The required clinical definitions, motivations, and explanations should be presented in the manuscript in non-technical terms. For example (from Paavola et al. Citation2018), the null hypothesis and clinically relevant difference can be described: “Main outcome measure: Shoulder pain at rest … (visual analogue scale (VAS) from 0 to 100, with 0 denoting no pain), at 24 months. The threshold for minimal clinically important difference was set at 15.” The result is presented as: “In the primary intention to treat analysis (ASD versus diagnostic arthroscopy), no clinically relevant between group differences were seen… The … difference between groups … in pain VAS was −5 (95% confidence interval −11 to 2) points.”
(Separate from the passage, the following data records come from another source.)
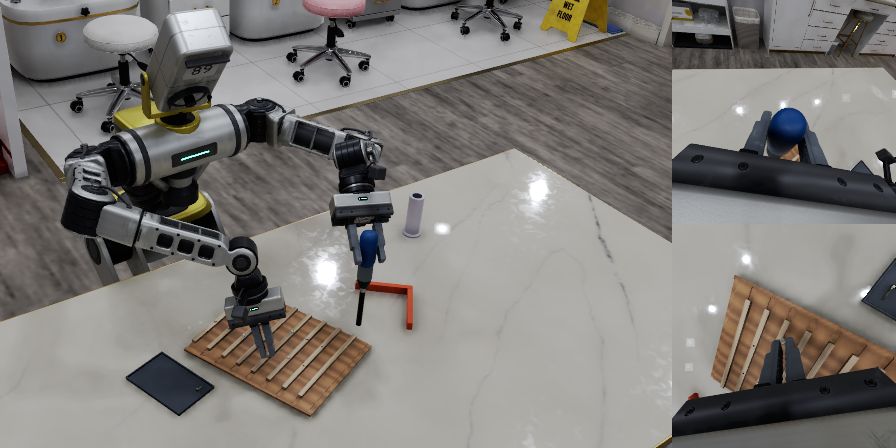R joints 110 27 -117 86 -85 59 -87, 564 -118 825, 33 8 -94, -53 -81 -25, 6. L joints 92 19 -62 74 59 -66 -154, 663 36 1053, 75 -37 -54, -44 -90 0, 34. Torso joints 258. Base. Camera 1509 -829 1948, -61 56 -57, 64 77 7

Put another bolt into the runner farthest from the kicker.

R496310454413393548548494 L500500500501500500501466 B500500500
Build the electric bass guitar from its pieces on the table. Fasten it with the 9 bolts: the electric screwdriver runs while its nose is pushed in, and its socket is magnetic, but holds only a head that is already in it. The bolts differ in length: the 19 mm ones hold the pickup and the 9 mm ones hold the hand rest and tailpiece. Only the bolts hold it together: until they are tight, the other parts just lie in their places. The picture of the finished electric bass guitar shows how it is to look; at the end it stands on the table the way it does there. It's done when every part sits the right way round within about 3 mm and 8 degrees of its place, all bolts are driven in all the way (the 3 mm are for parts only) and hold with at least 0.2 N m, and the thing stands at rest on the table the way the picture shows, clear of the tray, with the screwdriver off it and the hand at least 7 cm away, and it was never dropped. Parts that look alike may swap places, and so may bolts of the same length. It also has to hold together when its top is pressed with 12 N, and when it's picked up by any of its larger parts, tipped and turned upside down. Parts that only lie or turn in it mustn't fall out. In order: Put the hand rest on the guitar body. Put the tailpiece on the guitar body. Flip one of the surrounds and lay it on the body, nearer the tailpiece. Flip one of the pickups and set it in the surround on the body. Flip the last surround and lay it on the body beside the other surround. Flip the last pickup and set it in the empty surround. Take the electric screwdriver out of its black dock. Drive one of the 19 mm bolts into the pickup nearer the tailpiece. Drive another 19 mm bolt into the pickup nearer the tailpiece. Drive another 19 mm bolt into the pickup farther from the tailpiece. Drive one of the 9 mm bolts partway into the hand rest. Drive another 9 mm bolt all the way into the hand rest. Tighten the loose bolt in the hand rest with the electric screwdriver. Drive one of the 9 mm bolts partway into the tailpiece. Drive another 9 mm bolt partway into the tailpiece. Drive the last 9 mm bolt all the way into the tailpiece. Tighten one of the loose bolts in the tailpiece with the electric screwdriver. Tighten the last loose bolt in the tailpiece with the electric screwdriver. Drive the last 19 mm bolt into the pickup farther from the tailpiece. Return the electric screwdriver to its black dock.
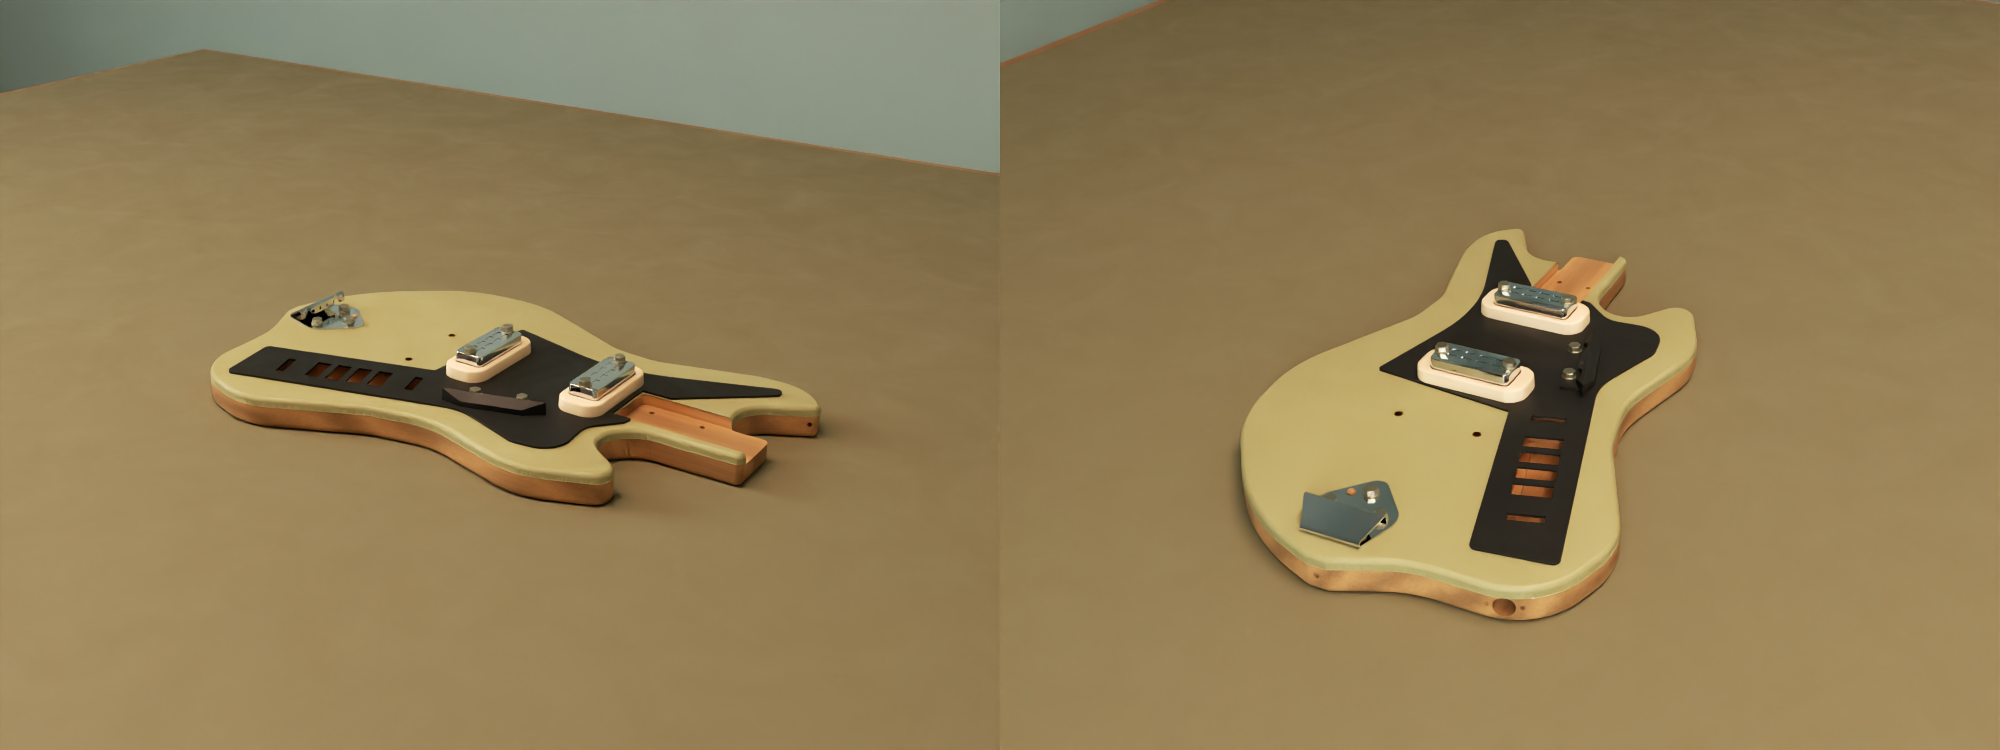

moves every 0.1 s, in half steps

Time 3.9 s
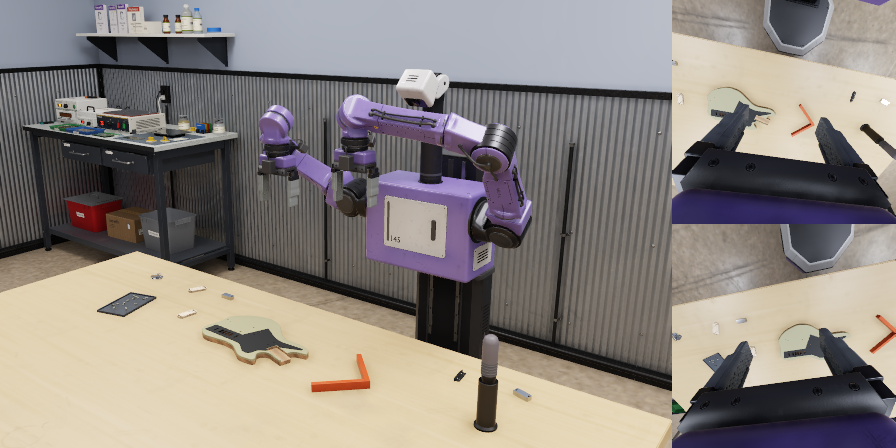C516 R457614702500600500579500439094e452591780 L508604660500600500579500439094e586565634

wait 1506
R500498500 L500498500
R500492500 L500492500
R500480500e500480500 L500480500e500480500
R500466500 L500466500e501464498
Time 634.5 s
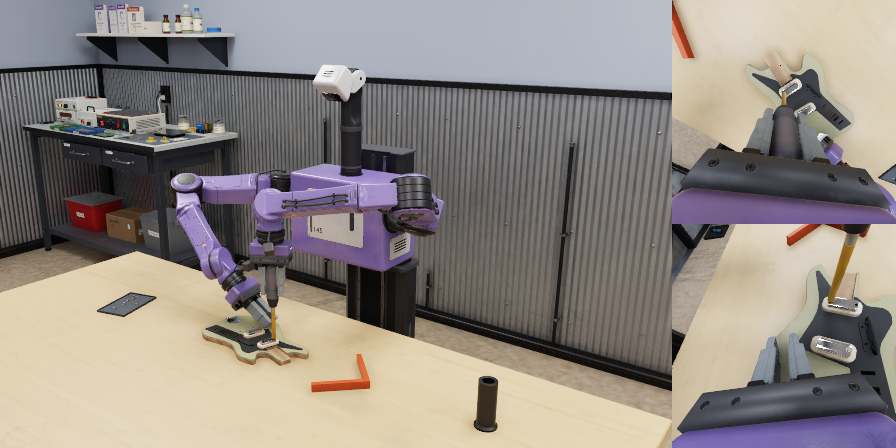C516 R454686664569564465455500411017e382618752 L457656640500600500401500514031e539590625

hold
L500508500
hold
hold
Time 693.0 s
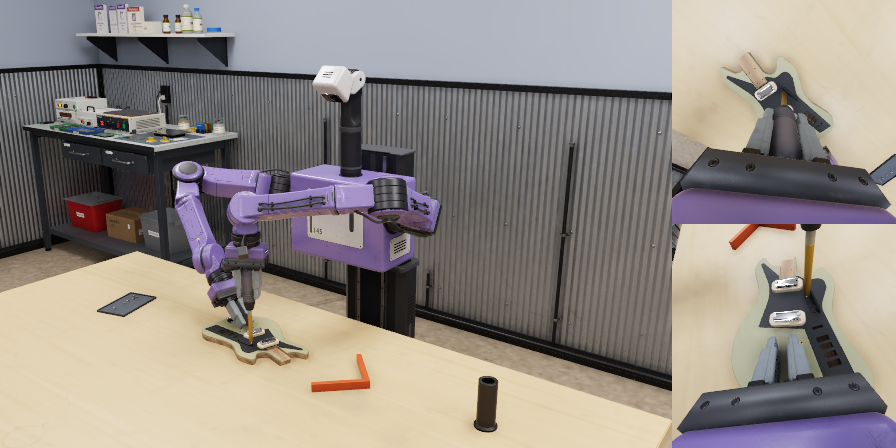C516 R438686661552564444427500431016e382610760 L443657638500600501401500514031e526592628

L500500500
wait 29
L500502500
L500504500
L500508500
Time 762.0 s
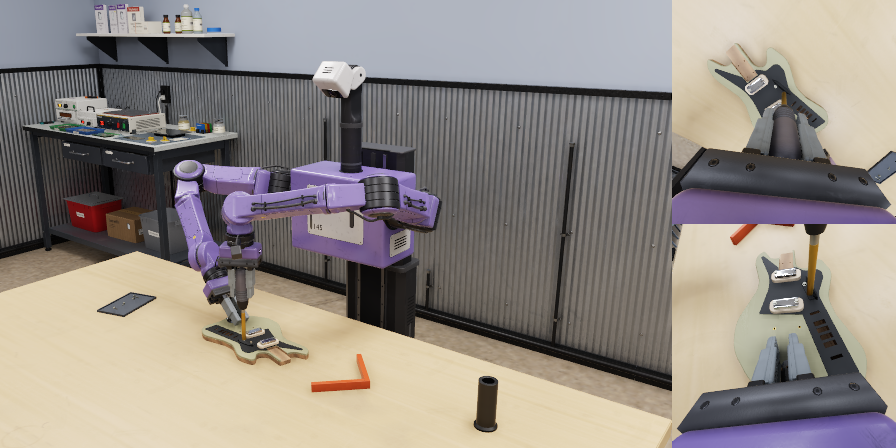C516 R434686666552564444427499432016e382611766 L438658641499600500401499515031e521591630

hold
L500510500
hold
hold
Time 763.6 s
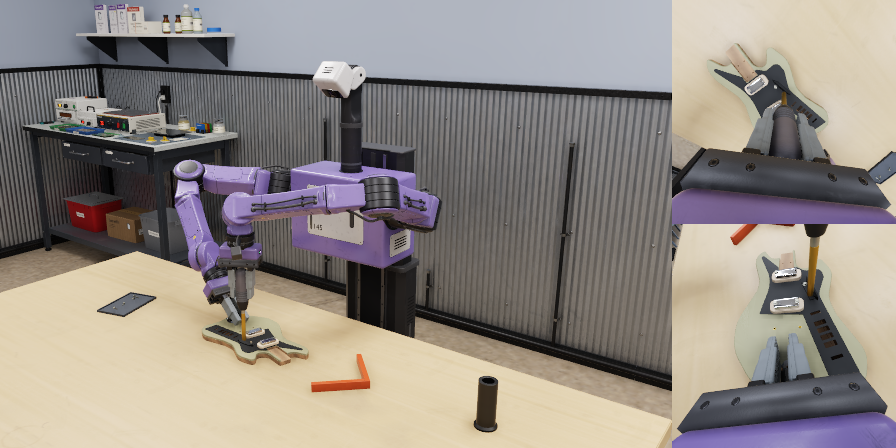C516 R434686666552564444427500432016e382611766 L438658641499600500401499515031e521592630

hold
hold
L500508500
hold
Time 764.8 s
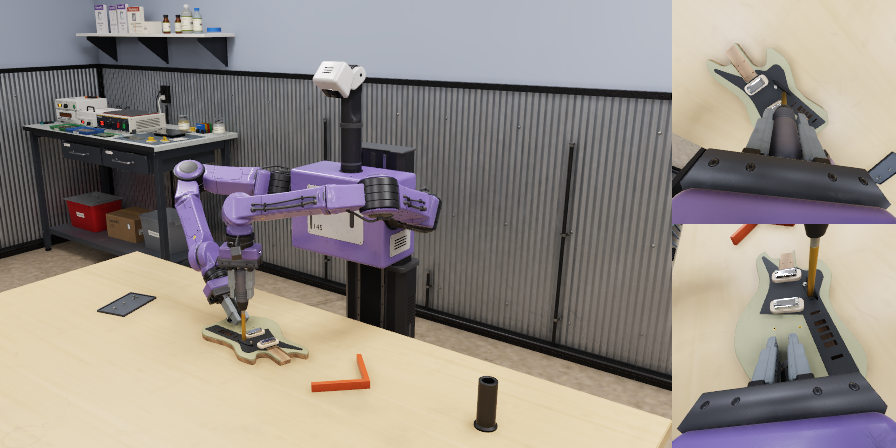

The above example shows that confidence intervals are better than p-values, and that p-values are redundant when confidence intervals are presented. Arguments against replacing p-values with confidence intervals are usually motivated by a desire to be able to keep misusing p-values for showing “no difference” and “importance” without having to consider clinical relevance and without having to argue in clinical terms why an observed difference is important. The failure of such simplistic research is, however, clearly shown in the discussion on the reproducibility crisis of modern biomedical research. It is now time for a more serious approach.

  • Wasserstein R L, Lazar N A. The ASA’s statement on p-values: context, process, and purpose. American Statistician 2016; 70: 129–33.
  • Paavola M, Malmivaara A, Taimela S, Kanto K, Inkinen J, Kalske J, Sinisaari I, Savolainen V, Ranstam J, Järvinen T L N. Subacromial decompression versus diagnostic arthroscopy for shoulder impingement: randomised, placebo surgery controlled clinical trial. BMJ 2018; 362: k2860.